La mesure, manifestement, n’a pas eu l’effet escompté.
Le rouleau compresseur des forces dites du changement est donc en marche et le risque d’une amplification se profile du côté des syndicats qui sont tous mécontents du pouvoir en place. Désorganisés, en mal d’inspiration et surtout mûs par l’unique désir d’accaparement des maigres deniers de l’Etat, ses tenants n’ont cure d’améliorer l’ordinaire de leurs concitoyens, salariés ou non-salariés. Ils roulent pour eux-mêmes et leurs familles. Il pourrait en résulter un ralliement des forces sociales qui mènerait tout droit à une reproduction de l’insurrection populaire du 26 mars 1991. Avec, cette fois-ci, moins de drames, il faut l’espérer.
La mise en place du gouvernement postélectoral a fourni l’occasion à IBK de conjurer le danger mais il n’a pas pu la saisir. Combinant l’audace et le flair et joignant l’acte à la parole, il aurait dû franchir le pas décisif vers ses adversaires politiques, toutes sensibilités confondues, pour former un gouvernement d’ouverture voire d’union nationale. Sa tâche prioritaire eût été d’organiser des législatives dans lesquelles tous se seraient reconnus eu égard à la transparence qui aurait prévalu. L’assemblée nationale qui en sortirait aurait mieux reflété la réalité du corps électoral, contribuant à la normalisation de la situation politique.

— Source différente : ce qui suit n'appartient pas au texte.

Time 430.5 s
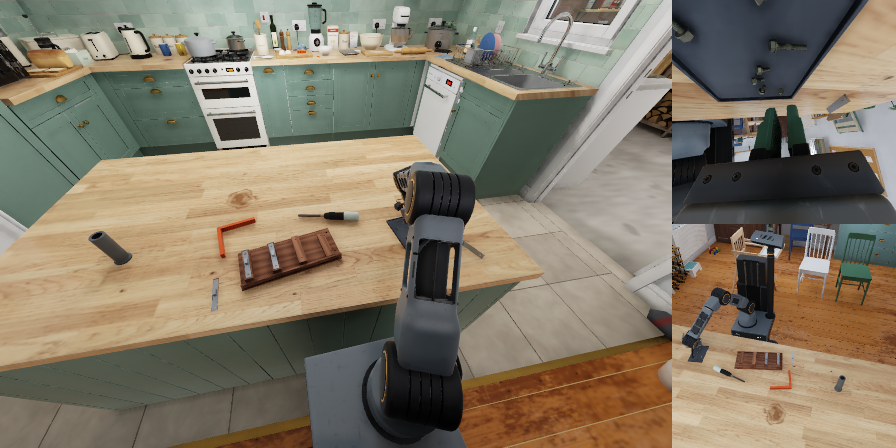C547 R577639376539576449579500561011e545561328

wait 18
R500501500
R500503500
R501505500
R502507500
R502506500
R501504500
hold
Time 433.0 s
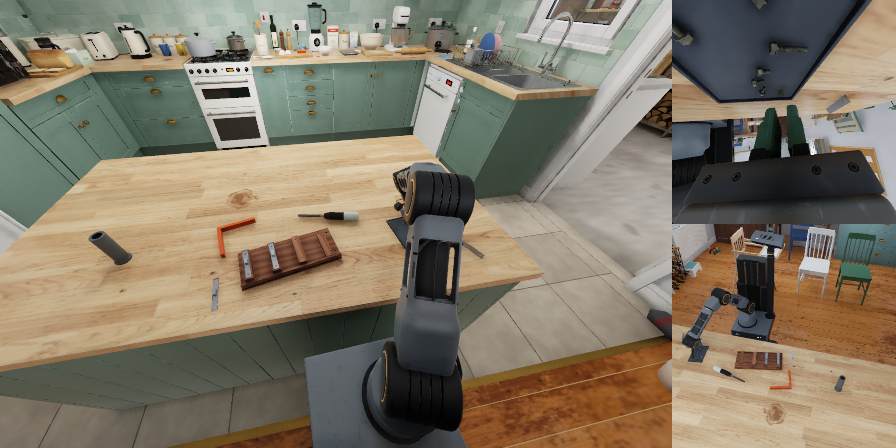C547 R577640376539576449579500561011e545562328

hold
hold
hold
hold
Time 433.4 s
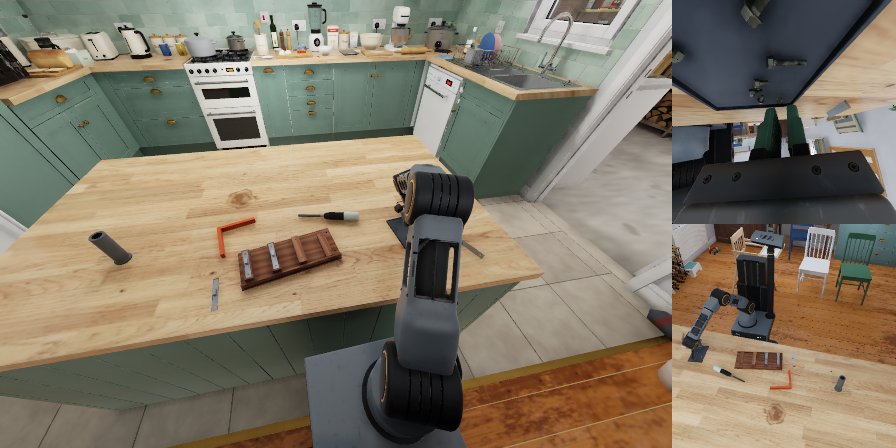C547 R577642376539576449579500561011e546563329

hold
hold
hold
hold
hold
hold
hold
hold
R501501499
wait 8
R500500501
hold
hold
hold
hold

Au lieu de cela, comme soucieux de ménager son orgueil contre toute concession pouvant un tantinet jeter de l’ombre sur la légitimité et la légalité de son élection, il a choisi de mettre en place une équipe constituée de ses seuls partisans. Avec la conséquence que les législatives seront boudées par un grand nombre de partis politiques, convaincus qu’elles ne seront ni sincères ni transparentes. Et qu’elles aboutiront infailliblement aux mêmes résultats que la présidentielle : une large, voire écrasante victoire de la majorité présidentielle de circonstance que la Cour Constitutionnelle s’empressera de valider.

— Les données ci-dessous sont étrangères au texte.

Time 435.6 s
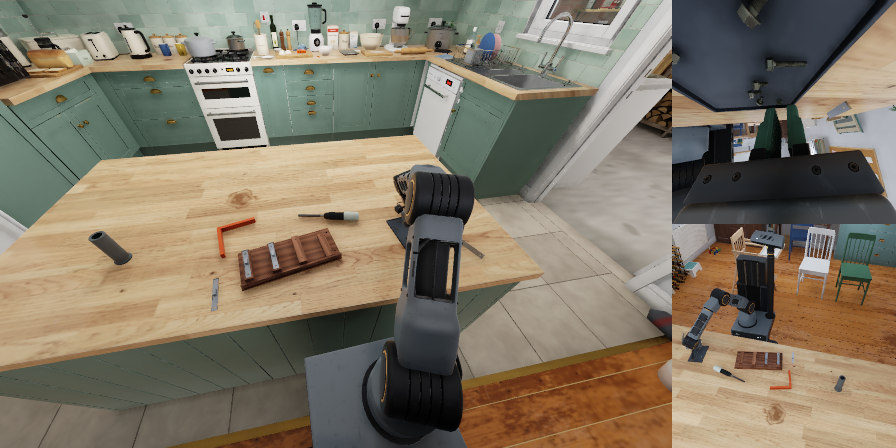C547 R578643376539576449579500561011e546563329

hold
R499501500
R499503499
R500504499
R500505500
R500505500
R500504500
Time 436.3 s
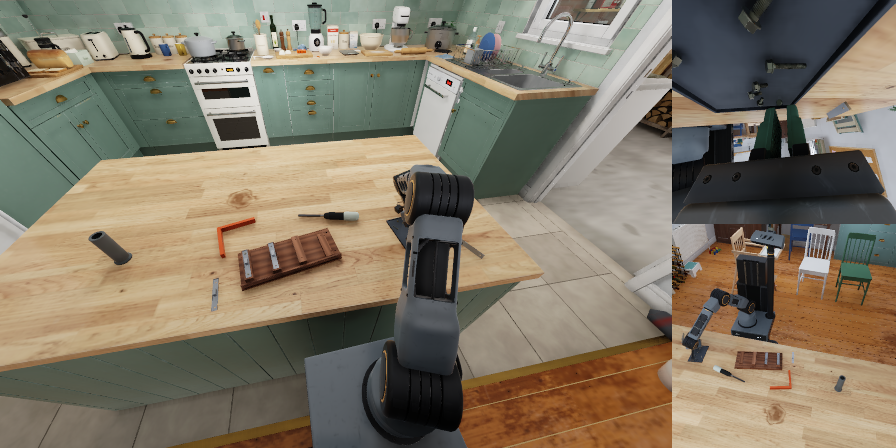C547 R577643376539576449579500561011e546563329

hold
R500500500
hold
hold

Loin d’être résorbée, la crise postélectorale sera toujours devant nous. Avec son cortège d’instabilité, de désinvestissement et donc de chômage, de fuite de capitaux et de compétences. D’appauvrissement. De révolte.
Pour tout dire, le Mali est dans l’impasse.
Post scriptum : rien ne souligne mieux l’insignifiance du gouvernement formé le 9 septembre 2018 par Soumeylou Boubèye Maïga que la focalisation des média sur la nomination d’une femme, Kamissa Camara, au poste de ministre des Affaires étrangères et de la Coopération internationale. Ses lettres de noblesse? Des diplômes français et un parcours professionnel peu commun aux USA. Suffiront-ils pour sauver le Mali? On peut en douter.